Inclassable, époustouflant, telle est l’impression qui perdure et nous pousse à retourner dans cette masse foisonnante de près de 700 pages. Nous y avons cheminé à des rythmes variables, en arrêt parfois sur une phrase ininterrompue qui ouvre un livre dans le livre. On l’entame au hasard d’une des quatre parties, les temporalités se croisent et se chevauchent sans nous perdre, tant la langue et la structure des séquences suffisent à nous happer. Les qualificatifs ne peuvent se retenir : romantique, baroque, classique, sur un fond de modernité absolue ? M.M.M.M. s’y dérobe pour nous ressaisir plus loin.

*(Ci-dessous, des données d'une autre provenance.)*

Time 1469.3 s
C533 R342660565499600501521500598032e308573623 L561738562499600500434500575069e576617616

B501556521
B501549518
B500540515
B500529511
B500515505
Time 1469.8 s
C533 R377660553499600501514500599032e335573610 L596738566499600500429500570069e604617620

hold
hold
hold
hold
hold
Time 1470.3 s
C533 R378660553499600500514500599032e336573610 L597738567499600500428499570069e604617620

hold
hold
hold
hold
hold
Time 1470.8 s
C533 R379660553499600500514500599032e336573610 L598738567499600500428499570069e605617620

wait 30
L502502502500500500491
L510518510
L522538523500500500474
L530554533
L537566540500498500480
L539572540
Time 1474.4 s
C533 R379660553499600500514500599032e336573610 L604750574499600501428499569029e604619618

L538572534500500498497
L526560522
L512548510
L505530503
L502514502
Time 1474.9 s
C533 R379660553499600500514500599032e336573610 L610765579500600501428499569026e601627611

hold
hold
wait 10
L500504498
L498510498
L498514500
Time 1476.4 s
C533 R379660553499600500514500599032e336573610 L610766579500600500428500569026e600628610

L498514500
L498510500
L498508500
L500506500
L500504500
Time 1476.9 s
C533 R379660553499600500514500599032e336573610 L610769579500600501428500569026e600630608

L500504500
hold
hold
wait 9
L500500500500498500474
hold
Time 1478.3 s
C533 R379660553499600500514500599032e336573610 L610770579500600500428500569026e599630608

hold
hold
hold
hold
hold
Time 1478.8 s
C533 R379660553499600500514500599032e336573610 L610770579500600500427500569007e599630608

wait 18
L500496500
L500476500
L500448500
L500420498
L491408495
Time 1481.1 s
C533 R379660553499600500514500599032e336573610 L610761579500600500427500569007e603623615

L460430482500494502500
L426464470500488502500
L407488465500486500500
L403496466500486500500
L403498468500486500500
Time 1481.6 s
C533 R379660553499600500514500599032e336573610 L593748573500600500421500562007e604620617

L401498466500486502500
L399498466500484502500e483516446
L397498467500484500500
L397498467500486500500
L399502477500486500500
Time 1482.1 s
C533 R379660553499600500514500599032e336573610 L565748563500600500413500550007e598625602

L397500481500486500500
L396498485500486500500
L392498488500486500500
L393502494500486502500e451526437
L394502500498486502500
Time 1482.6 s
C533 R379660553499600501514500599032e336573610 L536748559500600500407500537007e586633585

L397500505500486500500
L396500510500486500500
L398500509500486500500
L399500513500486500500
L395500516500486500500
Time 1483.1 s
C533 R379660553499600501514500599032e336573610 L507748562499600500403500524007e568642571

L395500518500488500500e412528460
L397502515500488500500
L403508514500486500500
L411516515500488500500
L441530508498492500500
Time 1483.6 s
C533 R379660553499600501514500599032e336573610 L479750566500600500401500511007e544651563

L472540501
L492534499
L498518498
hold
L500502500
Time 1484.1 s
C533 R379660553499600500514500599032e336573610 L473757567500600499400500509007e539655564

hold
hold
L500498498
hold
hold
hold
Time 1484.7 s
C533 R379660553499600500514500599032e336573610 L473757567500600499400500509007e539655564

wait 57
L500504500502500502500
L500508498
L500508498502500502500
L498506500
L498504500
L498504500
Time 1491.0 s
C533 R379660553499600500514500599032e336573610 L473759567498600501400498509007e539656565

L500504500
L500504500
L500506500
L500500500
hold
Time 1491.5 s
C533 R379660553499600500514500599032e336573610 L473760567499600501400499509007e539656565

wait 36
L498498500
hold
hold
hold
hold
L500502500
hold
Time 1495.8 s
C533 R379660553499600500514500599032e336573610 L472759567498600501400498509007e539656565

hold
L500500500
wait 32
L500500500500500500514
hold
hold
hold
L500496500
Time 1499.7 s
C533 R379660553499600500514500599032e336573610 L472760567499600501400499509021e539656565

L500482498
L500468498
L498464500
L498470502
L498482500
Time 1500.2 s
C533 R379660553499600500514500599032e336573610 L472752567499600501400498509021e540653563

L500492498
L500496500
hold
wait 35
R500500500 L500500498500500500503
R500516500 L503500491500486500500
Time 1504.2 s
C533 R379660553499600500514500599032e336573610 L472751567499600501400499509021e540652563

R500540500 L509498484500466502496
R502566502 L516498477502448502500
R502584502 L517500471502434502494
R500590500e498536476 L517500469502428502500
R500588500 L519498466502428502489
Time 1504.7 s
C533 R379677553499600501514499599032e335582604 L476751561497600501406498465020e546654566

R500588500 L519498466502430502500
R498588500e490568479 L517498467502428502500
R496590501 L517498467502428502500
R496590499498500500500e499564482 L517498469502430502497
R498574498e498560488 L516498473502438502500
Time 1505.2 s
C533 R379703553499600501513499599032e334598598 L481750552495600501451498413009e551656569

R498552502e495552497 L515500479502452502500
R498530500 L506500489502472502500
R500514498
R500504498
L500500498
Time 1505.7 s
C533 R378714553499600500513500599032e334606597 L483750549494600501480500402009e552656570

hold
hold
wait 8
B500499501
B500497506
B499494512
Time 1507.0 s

Le thème vient du fond de l’humanité : un homme (le narrateur) et une femme (Marie) se cherchent, se heurtent, rompent, pour se rejoindre et se fondre plus tard, ailleurs, et leur quête sert de socle à la construction progressive d’un espace imaginaire, proche du rêve, épinglé sur trois lieux principaux : Paris, Tokyo, l’île d’Elbe. Aéroports, autoroutes, trains, hôtels occupent une large place dans le récit. Silences, absences, recherches, retrouvailles, offrent à chaque épisode une description fouillée, dont l’écriture sculpte un univers de sensations, d’émotions minutieusement offertes sans jamais frôler le moindre pathos. Des rythmes, des glissements d’un mode d’expression à un autre font se croiser et s’associer explicitement, ou dans l’âme du lecteur, les multiples registres qui l’agitent face au monde contemporain. Objets hypermodernes méticuleusement décrits, en contrepoint de lentes plongées dans les sentiments, et plus encore les sensations. Odeurs, couleurs, touchers des peaux, contacts avec l’eau ou le feu. JPT réussit, par ses descriptions au tout petit point, en dentelle serrée, d’une précision d’orfèvre, à nous attacher aux lumières huileuses et grises d’une autoroute japonaise un soir de pluie, à l’odeur nauséabonde d’une chocolaterie en feu, dans un mouvement permanent ancré sur le surgissement du présent.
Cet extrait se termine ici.